The xT CDx is an advanced FDA-approved assay designed for tumor and normal DNA sequencing. Incorporating a comprehensive 648-gene panel, this assay provides critical insights for diagnosing and treating solid tumors, with specific functions in guiding targeted therapies in colorectal cancer patients. The test includes a thorough mutation profiling system that allows healthcare professionals to analyze substitutions, insertions, and deletions, delivering a powerful means to refine treatment options.
Beyond the standard, the xT CDx offers tumor and normal matched sequencing to distinguish somatic alterations, reducing false-positive results and improving accuracy in clinical assessments. Its integration into clinical practices is supported by its compatibility with various companion diagnostic claims, making it an essential tool for aligning treatment decisions with approved therapeutic products. By utilizing next-generation sequencing technologies, the xT CDx supports the optimization of treatment pathways and enhances patient care through detailed molecular insights.

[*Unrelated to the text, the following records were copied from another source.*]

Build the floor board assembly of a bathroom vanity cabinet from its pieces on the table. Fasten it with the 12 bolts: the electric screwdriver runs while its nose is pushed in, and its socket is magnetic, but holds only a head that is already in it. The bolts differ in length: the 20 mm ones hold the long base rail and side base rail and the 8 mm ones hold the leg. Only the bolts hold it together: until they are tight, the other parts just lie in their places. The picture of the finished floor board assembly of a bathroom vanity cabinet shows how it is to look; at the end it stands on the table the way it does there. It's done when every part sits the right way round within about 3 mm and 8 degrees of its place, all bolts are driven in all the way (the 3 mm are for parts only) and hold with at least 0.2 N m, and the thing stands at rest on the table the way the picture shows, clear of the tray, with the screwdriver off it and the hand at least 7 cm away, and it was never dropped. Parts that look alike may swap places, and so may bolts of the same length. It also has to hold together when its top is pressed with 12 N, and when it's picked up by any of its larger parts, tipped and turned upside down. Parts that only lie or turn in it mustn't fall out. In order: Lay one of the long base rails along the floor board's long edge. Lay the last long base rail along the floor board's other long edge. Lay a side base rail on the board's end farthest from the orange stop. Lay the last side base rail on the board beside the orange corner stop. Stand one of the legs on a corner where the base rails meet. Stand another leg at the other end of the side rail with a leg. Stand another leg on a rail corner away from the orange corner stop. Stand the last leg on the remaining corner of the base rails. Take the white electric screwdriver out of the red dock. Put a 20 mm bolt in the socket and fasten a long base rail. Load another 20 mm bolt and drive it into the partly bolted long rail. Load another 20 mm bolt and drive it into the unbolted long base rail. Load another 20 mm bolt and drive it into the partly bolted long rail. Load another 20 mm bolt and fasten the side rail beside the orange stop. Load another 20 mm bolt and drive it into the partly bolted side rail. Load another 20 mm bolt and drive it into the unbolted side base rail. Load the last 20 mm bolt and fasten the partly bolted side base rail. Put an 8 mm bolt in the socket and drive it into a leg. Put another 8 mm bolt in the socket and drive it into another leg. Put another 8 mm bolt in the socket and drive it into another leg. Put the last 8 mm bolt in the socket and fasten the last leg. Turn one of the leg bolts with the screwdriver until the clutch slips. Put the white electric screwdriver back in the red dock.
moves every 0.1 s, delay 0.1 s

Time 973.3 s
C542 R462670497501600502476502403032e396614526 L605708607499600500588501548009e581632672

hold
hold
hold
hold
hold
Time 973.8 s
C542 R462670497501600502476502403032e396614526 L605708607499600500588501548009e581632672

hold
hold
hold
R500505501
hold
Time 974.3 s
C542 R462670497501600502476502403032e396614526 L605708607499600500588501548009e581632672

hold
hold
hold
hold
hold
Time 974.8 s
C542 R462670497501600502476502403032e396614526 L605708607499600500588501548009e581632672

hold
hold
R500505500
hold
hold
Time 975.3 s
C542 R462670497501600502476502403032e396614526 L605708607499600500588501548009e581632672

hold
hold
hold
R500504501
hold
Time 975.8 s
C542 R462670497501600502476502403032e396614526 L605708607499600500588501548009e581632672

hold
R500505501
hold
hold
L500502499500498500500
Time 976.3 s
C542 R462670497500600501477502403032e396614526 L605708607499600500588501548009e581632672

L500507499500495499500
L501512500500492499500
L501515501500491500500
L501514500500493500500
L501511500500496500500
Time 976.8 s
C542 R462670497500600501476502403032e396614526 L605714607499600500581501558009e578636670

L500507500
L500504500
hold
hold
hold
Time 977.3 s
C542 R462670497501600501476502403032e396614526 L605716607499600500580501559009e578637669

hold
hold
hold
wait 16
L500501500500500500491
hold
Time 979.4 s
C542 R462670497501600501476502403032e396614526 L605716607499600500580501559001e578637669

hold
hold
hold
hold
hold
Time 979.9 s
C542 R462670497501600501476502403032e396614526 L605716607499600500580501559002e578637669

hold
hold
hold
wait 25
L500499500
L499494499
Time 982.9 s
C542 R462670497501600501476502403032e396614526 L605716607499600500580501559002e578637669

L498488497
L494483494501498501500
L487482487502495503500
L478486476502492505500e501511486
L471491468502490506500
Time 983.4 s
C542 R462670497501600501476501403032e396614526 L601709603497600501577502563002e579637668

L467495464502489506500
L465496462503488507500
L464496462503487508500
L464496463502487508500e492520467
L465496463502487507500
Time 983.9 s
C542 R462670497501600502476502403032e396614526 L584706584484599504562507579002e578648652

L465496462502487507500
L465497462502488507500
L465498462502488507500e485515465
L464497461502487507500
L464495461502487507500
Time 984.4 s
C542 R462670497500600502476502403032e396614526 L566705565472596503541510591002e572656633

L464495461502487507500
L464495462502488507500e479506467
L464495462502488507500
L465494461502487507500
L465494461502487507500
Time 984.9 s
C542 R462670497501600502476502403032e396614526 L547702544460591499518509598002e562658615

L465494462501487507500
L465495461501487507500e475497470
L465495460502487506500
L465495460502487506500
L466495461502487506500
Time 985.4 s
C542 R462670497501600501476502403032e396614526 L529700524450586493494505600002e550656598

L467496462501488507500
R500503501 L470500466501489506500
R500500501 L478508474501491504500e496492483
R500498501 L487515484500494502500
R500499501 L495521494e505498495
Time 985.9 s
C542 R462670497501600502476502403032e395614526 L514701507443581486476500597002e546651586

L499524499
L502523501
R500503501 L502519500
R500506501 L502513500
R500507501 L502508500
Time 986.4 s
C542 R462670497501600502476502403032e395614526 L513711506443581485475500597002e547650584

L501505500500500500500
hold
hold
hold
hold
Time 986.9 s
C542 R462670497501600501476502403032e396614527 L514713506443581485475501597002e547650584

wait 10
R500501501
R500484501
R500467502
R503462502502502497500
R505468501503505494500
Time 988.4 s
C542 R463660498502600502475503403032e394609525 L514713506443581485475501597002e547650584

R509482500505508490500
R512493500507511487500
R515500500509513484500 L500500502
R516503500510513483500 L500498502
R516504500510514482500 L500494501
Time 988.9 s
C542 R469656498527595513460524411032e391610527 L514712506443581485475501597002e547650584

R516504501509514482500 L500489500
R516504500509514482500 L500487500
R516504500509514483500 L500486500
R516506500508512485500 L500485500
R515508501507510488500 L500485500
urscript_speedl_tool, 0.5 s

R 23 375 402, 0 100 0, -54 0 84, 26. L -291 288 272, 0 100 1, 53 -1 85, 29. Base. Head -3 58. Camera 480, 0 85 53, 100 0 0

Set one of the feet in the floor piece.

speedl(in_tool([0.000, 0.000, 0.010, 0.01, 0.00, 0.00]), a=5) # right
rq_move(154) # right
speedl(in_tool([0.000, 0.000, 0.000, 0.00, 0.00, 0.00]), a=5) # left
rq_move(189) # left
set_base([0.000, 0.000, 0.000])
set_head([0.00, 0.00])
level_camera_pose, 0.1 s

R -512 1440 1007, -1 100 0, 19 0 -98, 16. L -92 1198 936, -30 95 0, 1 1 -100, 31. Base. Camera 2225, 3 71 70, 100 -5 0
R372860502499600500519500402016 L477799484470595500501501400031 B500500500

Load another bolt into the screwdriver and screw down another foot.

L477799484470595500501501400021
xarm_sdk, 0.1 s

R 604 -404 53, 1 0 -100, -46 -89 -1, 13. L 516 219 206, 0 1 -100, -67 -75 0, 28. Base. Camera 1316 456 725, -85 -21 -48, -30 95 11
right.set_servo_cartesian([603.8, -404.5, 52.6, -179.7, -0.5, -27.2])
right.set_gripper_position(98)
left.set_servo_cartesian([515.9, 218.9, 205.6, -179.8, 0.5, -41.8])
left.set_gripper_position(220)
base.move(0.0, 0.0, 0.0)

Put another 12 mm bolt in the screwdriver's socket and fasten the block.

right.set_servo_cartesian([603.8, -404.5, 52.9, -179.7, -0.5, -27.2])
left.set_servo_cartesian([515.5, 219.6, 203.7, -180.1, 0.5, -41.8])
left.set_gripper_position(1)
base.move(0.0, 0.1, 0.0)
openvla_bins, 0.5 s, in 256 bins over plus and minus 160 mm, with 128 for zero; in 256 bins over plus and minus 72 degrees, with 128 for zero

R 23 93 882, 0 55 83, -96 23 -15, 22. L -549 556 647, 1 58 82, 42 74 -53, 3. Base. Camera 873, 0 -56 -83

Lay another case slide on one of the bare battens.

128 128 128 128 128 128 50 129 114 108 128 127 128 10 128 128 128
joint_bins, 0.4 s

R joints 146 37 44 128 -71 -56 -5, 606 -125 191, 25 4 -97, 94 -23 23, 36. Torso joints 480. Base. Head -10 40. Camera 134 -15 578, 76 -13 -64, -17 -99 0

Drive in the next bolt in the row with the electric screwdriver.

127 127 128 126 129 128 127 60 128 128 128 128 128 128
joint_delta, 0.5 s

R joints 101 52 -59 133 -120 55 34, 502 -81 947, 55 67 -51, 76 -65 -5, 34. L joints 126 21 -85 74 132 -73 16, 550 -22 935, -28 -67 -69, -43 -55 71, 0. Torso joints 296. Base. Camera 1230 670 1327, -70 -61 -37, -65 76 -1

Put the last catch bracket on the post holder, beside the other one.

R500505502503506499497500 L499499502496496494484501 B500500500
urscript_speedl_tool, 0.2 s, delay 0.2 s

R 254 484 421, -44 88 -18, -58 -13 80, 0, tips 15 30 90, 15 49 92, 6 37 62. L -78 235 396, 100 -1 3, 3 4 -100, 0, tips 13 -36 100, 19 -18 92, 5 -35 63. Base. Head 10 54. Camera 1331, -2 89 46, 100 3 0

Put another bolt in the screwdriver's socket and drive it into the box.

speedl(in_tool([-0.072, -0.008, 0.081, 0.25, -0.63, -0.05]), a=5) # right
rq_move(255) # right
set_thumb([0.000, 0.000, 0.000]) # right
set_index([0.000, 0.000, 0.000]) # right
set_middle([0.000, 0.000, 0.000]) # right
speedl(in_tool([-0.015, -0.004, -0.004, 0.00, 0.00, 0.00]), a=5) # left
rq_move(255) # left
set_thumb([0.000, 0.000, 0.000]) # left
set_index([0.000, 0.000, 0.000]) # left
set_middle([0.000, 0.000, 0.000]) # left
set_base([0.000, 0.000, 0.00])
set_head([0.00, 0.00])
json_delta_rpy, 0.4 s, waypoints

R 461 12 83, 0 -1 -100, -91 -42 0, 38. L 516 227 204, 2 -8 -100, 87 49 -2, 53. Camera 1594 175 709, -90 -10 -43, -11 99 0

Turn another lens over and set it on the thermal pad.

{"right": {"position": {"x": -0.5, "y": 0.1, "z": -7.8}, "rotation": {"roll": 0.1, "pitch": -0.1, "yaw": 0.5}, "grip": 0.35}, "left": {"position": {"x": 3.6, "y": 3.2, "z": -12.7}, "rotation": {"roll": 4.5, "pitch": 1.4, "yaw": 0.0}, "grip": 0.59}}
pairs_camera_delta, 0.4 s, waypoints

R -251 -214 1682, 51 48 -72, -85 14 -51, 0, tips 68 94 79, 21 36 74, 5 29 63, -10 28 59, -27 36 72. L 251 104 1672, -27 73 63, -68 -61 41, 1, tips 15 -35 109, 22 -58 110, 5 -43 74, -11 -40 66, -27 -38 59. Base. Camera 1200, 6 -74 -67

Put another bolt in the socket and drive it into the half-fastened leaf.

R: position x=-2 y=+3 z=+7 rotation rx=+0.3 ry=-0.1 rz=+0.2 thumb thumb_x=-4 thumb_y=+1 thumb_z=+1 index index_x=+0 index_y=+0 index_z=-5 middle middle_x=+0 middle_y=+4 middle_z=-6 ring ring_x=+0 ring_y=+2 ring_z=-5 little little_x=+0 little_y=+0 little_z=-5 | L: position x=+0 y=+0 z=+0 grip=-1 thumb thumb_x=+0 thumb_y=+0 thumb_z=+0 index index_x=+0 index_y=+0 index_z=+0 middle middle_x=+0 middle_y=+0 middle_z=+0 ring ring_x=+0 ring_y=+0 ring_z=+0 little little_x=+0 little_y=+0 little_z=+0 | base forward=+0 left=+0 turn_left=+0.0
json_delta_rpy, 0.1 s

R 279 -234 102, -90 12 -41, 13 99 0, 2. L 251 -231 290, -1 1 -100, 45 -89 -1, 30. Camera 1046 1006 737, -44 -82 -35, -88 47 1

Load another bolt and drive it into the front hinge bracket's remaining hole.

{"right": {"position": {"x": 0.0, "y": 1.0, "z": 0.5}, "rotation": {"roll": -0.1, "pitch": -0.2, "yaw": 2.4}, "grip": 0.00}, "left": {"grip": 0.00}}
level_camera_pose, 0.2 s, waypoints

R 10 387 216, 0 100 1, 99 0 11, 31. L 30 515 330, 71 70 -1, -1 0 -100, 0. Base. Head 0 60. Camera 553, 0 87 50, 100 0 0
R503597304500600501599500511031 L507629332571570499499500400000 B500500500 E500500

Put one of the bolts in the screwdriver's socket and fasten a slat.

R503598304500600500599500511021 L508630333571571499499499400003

With the capacity to perform detailed analyses on formalin-fixed paraffin-embedded tumor tissues and matched normal samples, this assay promises high specificity and sensitivity in tumor profiling. Leveraging Tempus' cutting-edge bioinformatics infrastructure, the xT CDx ensures healthcare providers can make informed decisions supported by rich genetic data, setting a transformative benchmark in precision oncology.